PhysioBank is an extensive archive on PhysioNet platform that provides access to digital recordings of physiological signals, time series data, and related information for use in biomedical and machine learning research. It includes data on cardiopulmonary, neural, and other biomedical signals from both healthy individuals and those with various medical conditions, as well as clinical and imaging data related to critical care. The data is collected from a variety of studies and contributed by members of the research community. For example, using publicly available data on PhysioBank, the authors of article “Beat-to-Beat Fetal Heart Rate Analysis Using Portable Medical Device and Wavelet Transformation Technique” prove that the comparison between obtained fetal heart rate by their proposed algorithm and the baselines yields a promising accuracy beyond 95%.

Analyzing high-value Health data

HealthData.gov, operated by the U.S. Department of Health and Human Services, is a platform for sharing high-value health data with researchers and entrepreneurs, featuring a diverse range of datasets. COVID-19 Diagnostic Laboratory Testing – PCR Testing- Time Series, COVID-19 Public Therapeutic Locator, COVID-19 Reported Patient Impact and Hospital Capacity by Facility and COVID-19 Reported Patient Impact and Hospital Capacity by State are among the most recently accessed datasets by researchers.

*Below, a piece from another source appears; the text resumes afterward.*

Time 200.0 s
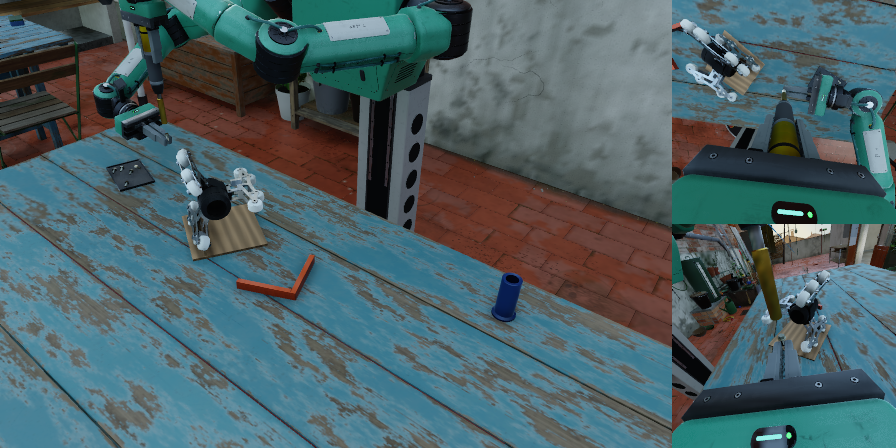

Using various datasets from HealthData.gov, the authors of article “Statistical Learning to Operationalize a Domain Agnostic Data Quality Scoring” have formulated a concrete automated data quality platform to assess the quality of incoming datasets to generate a quality label, score, and comprehensive report.

Enhancing the accuracy of Lesion Detection with AI and ML

The DeepLesion dataset, made available by the National Institutes of Health’s Clinical Center, is a large collection of CT images that is freely accessible to the scientific community for the purpose of enhancing the accuracy of lesion detection. The dataset consists of 32,120 axial CT slices from 10,594 CT scans, featuring 1-3 annotated lesions per image with bounding boxes and size measurements, totaling 32,735 lesions. These lesion annotations were extracted from the NIH’s picture archiving and communication system, making the dataset a valuable resource for researchers in the field of medical image analysis. The authors of this paper, which proposes a transformer-based network for lesion Response Evaluation Criteria In Solid Tumors (RECIST) diameter prediction and segmentation, have reported experiment results on the DeepLesion dataset showing promising results of two downstream clinic-relevant tasks: 3D lesion segmentation and RECIST assessment in longitudinal studies.

Examples of key CT slices with overlaid lesion annotations for review purposes, taken from the DeepLesion dataset.

Utilizing Machine Learning for improved Lung Disease Diagnostic and Treatment

The National Institutes of Health (NIH) chest x-ray dataset is a large collection of anonymized chest x-ray images and accompanying data. The dataset includes over 100,000 images from more than 30,000 patients, including individuals with advanced lung disease. This dataset is a valuable resource for researchers and medical professionals working on the development of algorithms and techniques for analyzing chest x-ray images and improving the diagnosis and treatment of lung diseases.